Arrival_summary_of_airlines<-Airline_Arrival_Long%>%
group_by(Airlines, Arrivals)%>%
summarise(Arrival_flight_count=sum(Flight_arrival_count), aver_flight_arrival=mean(Flight_arrival_count))
Arrival_summary_of_airlines
## # A tibble: 4 × 4
## # Groups: Airlines [2]
## Airlines Arrivals Arrival_flight_count aver_flight_arrival
## <chr> <chr> <int> <dbl>
## 1 AM West delayed 787 157.
## 2 AM West on time 6438 1288.
## 3 Alaska delayed 501 100.
## 4 Alaska on time 3274 655.
##Since we will be only looking at the delays for both airlines, a dataset will be created with just the values of the airline’s delayed counts
delayed_Airline_summary<-Arrival_summary_of_airlines|>
filter(Arrivals=="delayed")
delayed_Airline_summary
## # A tibble: 2 × 4
## # Groups: Airlines [2]
## Airlines Arrivals Arrival_flight_count aver_flight_arrival
## <chr> <chr> <int> <dbl>
## 1 AM West delayed 787 157.
## 2 Alaska delayed 501 100.
##Created a bar look at the delayed flight for each airline in different locations.
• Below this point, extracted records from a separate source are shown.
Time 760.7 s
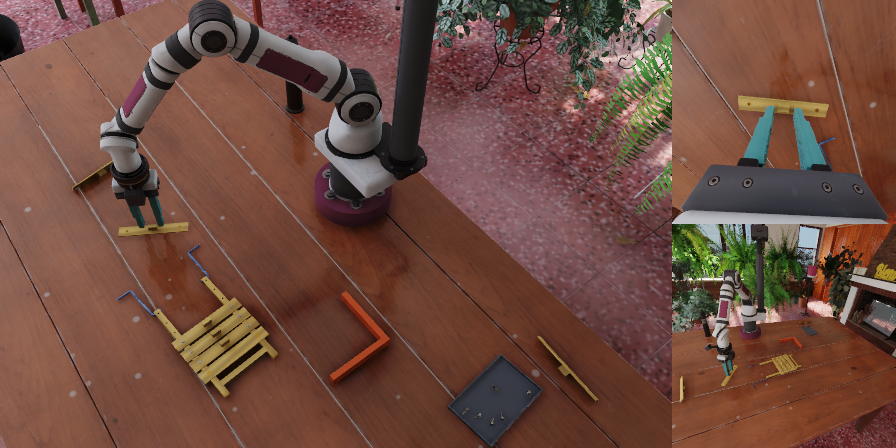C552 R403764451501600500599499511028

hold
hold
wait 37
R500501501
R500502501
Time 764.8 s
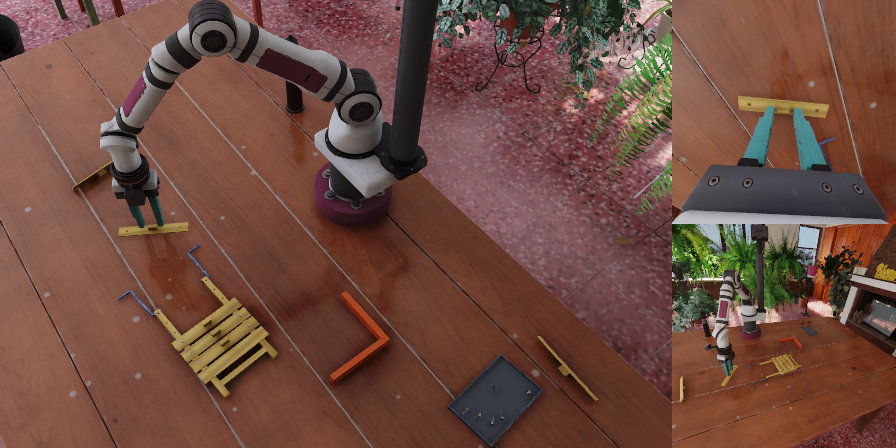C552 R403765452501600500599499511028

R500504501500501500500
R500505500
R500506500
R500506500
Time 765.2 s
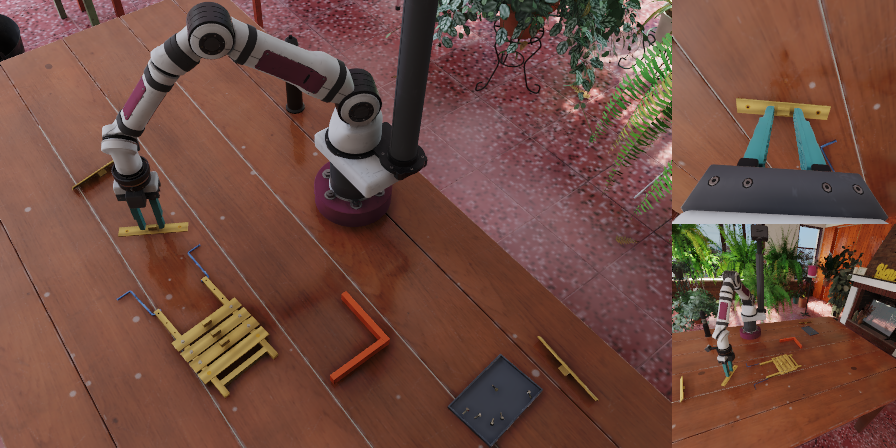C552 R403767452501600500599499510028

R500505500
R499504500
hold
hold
Airline_delay_plot<-Airline_Arrival_Long%>%
filter(Arrivals=="delayed")
ggplot(Airline_delay_plot,aes(Locations, Flight_arrival_count, fill=Airlines))+
geom_col(position="dodge")
The data frame provided on the arrival times of different airlines in different locations had to be tidy in order to analyze. Using a few functions from tidyverse and dplyr, I was able to tidy the data and filter out the only data I needed to make my analysis on the delayed flights. Based on the average of flights arrivals I was able to see that the flight with the most delays was AM West and major of it’s delayed occurred in Phoenix. Alaska seemed to have the lowest delay in Phoenix, while ti has the highest delay in Seattle. Therefore the best airline to use for Phoneix would be Alaska and the best for Seattle would be AM West.